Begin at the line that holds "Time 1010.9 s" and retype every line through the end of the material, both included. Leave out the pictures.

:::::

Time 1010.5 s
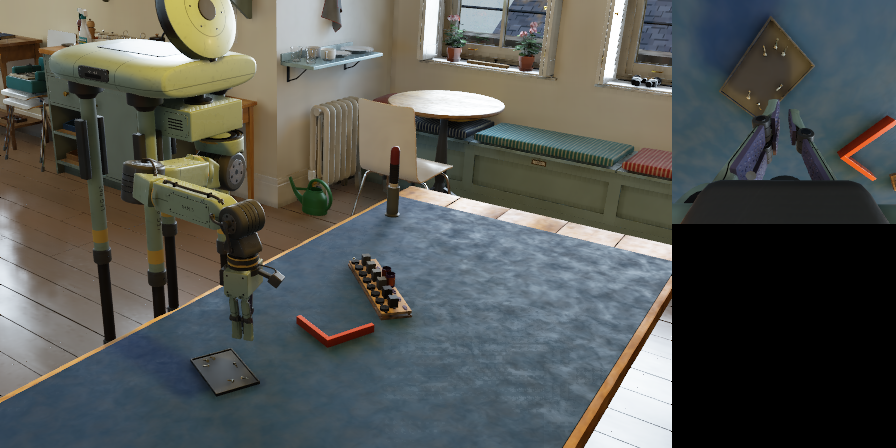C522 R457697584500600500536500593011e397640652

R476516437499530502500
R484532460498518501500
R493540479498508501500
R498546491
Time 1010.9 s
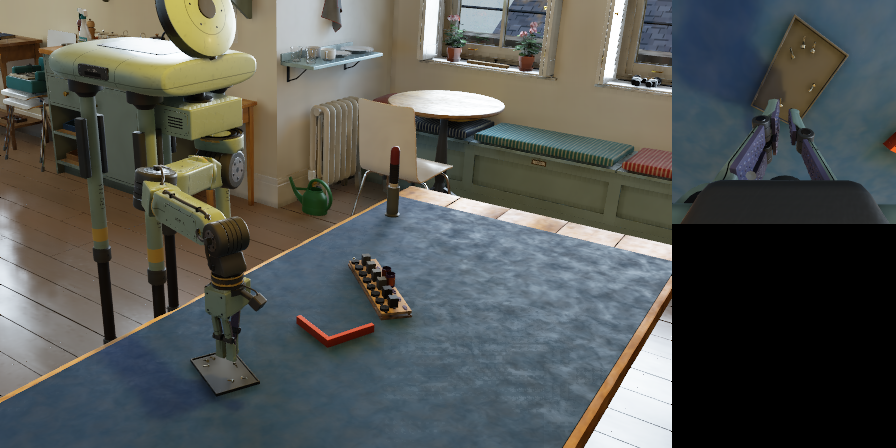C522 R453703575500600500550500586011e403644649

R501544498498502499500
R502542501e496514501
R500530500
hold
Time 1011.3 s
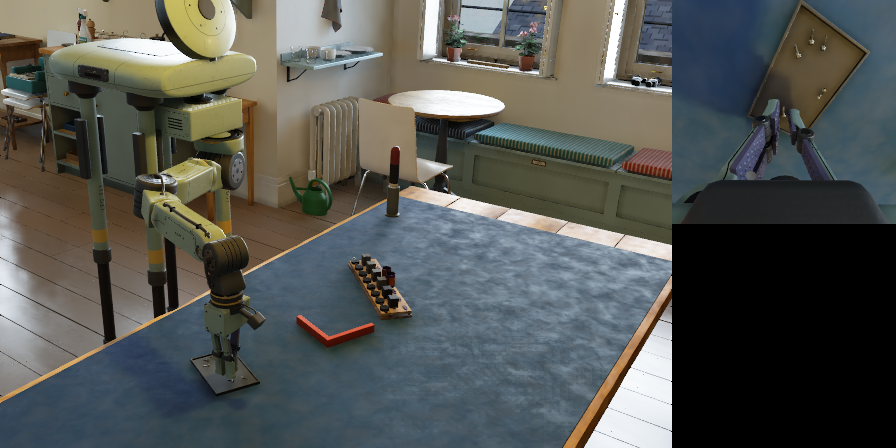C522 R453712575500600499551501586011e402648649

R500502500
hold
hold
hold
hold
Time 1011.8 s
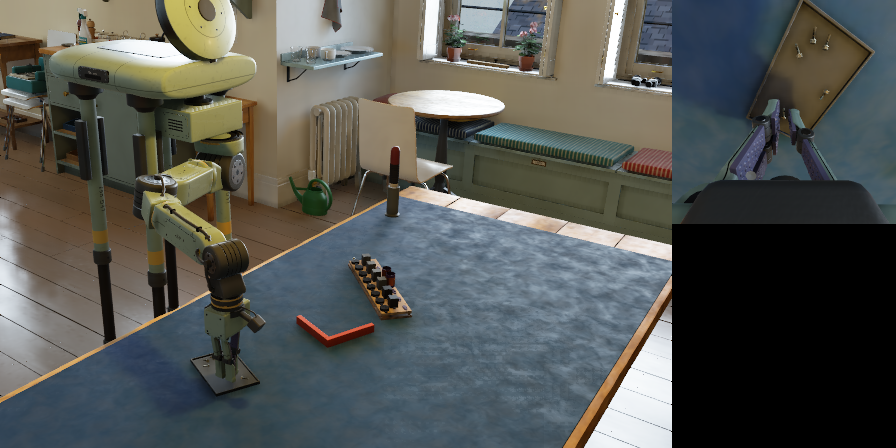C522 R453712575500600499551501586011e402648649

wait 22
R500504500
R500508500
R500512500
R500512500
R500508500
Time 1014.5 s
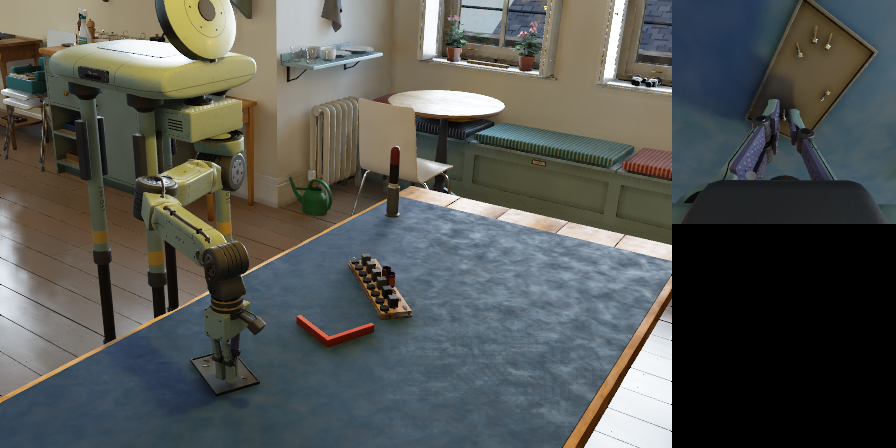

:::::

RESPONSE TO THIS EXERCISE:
Time 1010.9 s
C522 R453703575500600500550500586011e403644649

R501544498498502499500
R502542501e496514501
R500530500
hold
Time 1011.3 s
C522 R453712575500600499551501586011e402648649

R500502500
hold
hold
hold
hold
Time 1011.8 s
C522 R453712575500600499551501586011e402648649

wait 22
R500504500
R500508500
R500512500
R500512500
R500508500
Time 1014.5 s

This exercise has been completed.